I never got to know anyone in Borger ‘cept Myra Lukenbill when we played in the nursery.  We were about four years old, but I really don’t know.  Myra had red hair and was a child prodigy; whatever that meant.  Piano.  She grew up to be a concert pianist and taught music.  I think she had a bunch of kids.  Her folks were good friends with my mama and Daddy.
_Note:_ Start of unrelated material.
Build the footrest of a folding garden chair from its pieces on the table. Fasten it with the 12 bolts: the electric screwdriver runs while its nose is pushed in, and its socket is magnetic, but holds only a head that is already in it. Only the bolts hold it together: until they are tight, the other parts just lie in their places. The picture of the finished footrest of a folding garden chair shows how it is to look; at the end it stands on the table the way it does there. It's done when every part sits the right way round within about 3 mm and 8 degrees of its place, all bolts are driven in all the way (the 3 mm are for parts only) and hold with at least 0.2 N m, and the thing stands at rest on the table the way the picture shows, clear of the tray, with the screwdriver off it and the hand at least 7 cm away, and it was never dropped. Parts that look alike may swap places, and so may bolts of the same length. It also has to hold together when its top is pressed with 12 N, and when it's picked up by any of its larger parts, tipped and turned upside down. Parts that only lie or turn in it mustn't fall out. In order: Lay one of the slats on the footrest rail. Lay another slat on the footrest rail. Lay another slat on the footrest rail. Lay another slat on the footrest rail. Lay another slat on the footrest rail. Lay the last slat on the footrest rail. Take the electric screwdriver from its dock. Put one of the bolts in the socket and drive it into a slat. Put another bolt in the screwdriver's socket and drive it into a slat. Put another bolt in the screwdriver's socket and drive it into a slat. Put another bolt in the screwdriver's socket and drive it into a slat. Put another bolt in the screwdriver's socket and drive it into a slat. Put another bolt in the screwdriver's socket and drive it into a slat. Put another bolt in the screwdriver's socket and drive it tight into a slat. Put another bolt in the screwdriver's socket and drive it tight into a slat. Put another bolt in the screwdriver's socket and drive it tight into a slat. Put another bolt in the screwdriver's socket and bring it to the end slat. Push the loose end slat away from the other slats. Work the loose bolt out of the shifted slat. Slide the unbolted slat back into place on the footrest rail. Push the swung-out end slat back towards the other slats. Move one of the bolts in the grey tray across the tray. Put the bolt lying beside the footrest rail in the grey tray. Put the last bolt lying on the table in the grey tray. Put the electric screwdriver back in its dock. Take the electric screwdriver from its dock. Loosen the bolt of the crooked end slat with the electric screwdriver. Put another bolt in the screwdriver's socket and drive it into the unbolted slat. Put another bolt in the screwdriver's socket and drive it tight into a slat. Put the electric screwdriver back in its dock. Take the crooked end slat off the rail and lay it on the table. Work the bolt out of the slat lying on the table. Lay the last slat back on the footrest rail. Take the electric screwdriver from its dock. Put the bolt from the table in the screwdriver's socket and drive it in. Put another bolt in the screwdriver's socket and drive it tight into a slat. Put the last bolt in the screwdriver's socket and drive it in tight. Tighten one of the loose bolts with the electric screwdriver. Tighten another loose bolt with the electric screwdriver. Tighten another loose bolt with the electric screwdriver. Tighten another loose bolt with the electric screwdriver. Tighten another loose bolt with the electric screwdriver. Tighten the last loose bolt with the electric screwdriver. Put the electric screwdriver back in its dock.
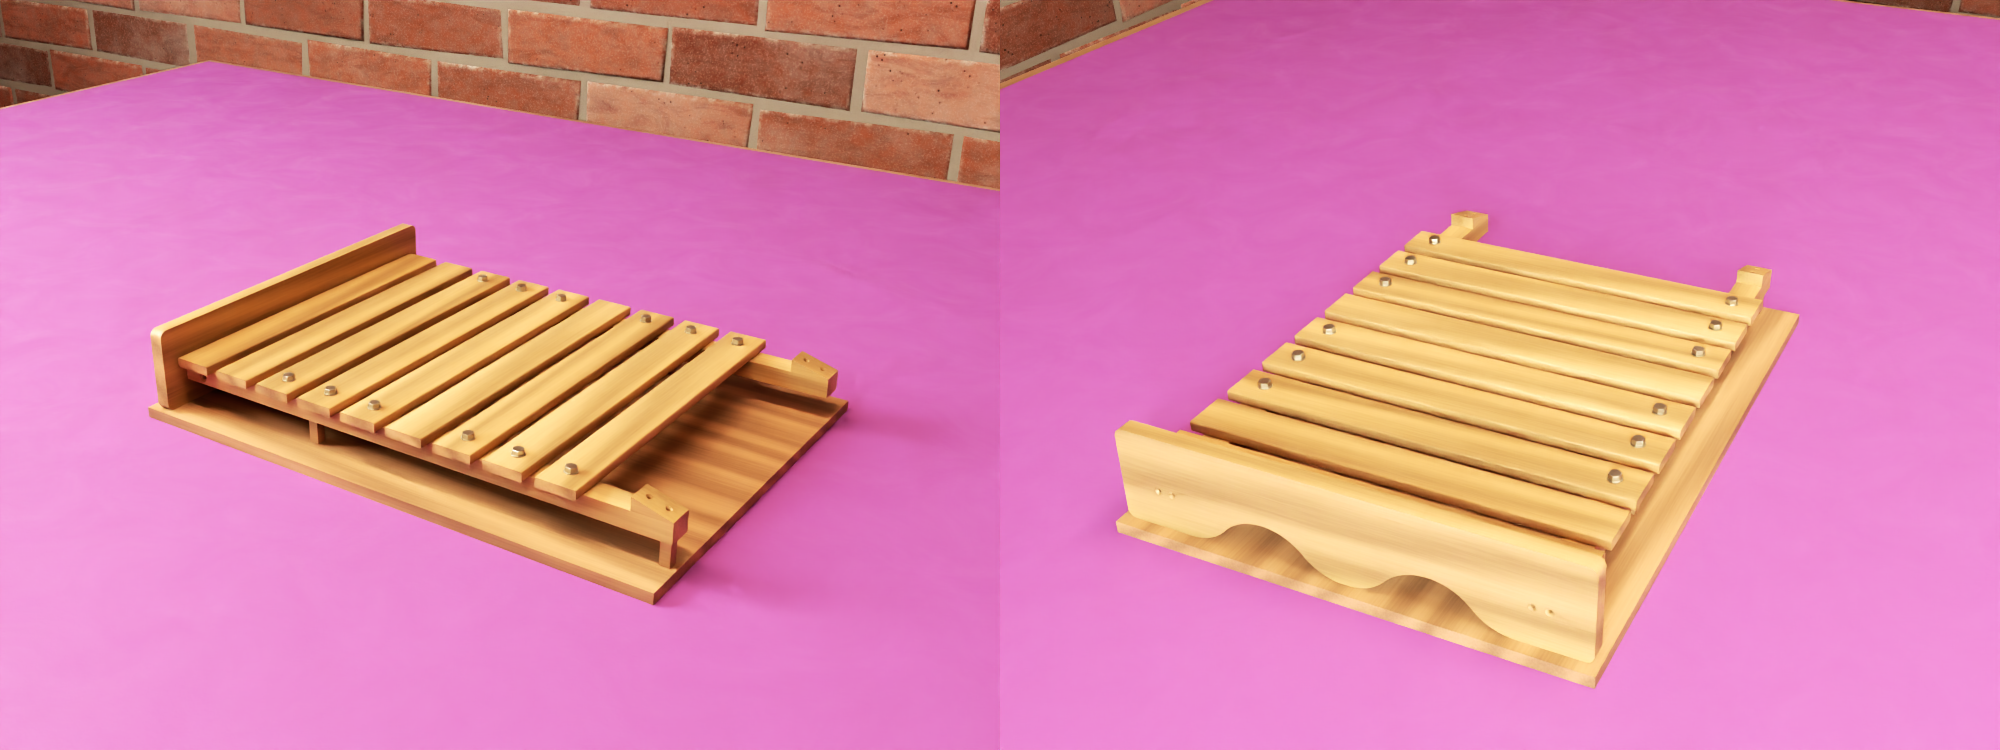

Some other folks also came to church, but they couldn’t join because she wore a gold wedding band; “gold and pearls and costly array” weren’t allowed – ‘specially lipstick.  My daddy always had a hurt in his heart over those rules, but the big cheeses had their laws and Daddy had to go along.  The funny thing was their son sang in the same quartet as I did at college – Collegiate Quartet – from about the fall of 1956 to the end of summer 1957.

So much for Borger.  Time to move again.  The sands of Borger and carbon black plants were left behind for the Louisiana bayou.  I was only – maybe 5?  Or less.